Christine Campbell captures the seriousness, dedication, and frustrations of Kinshasa. Linda Kuriloff sings and acts well as Velma, and also plays well the dignified yet starving Lolly. The energetic Daniel Carlton enlivens the stage, whether he is playing the bongo-playing Curator, the kiss-up Grinney, the dignified butler Joseph, or the semi-militant George. I was uncomfortable with the Gershwin stand-in portrayed as a sleazy cynic, although Gerwitz is quick to tell Lolly, "You're not confusing me with that Gershwin guy, are you?" Greg Horton finds some tender, charming moments as Gerwitz, but I suspect the actor was uncomfortable fleshing out his character's darker side.

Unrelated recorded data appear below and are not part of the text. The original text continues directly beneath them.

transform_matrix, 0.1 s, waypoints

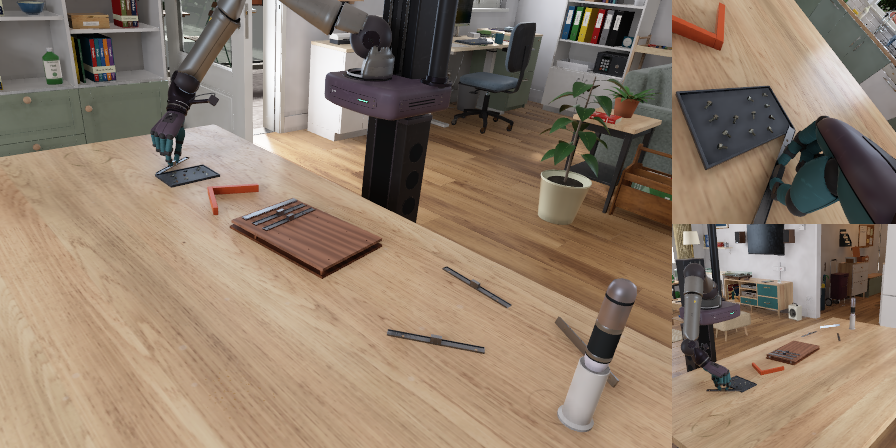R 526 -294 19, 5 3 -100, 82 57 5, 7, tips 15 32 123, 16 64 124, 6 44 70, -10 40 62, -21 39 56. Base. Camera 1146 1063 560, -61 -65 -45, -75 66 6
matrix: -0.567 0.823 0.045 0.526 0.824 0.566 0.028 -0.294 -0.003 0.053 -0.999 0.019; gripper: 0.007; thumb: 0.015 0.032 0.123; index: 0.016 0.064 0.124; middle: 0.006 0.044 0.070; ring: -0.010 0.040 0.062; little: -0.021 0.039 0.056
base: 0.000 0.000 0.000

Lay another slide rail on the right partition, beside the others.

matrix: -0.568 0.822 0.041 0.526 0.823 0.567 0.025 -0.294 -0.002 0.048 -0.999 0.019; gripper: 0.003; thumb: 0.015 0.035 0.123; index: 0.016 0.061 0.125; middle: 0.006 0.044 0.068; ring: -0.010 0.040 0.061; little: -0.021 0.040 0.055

Chasing Heaven, with its angst and controversy, is fascinating and funny, but also intellectually and emotionally exhausting. It has two sweet original songs—"Fascination with Dancing" (wink, wink) and "Chasing Heaven," plus some telling notes of "Rhapsody in Blue" played lightly by pianist/composer Peter Dizozza before the play begins. Opera and musical theater buffs, political arguers, and students of Black history will probably love it. Others may find it too taxing. It might be worth it, though, to learn something about the history that drives America's racial conflicts.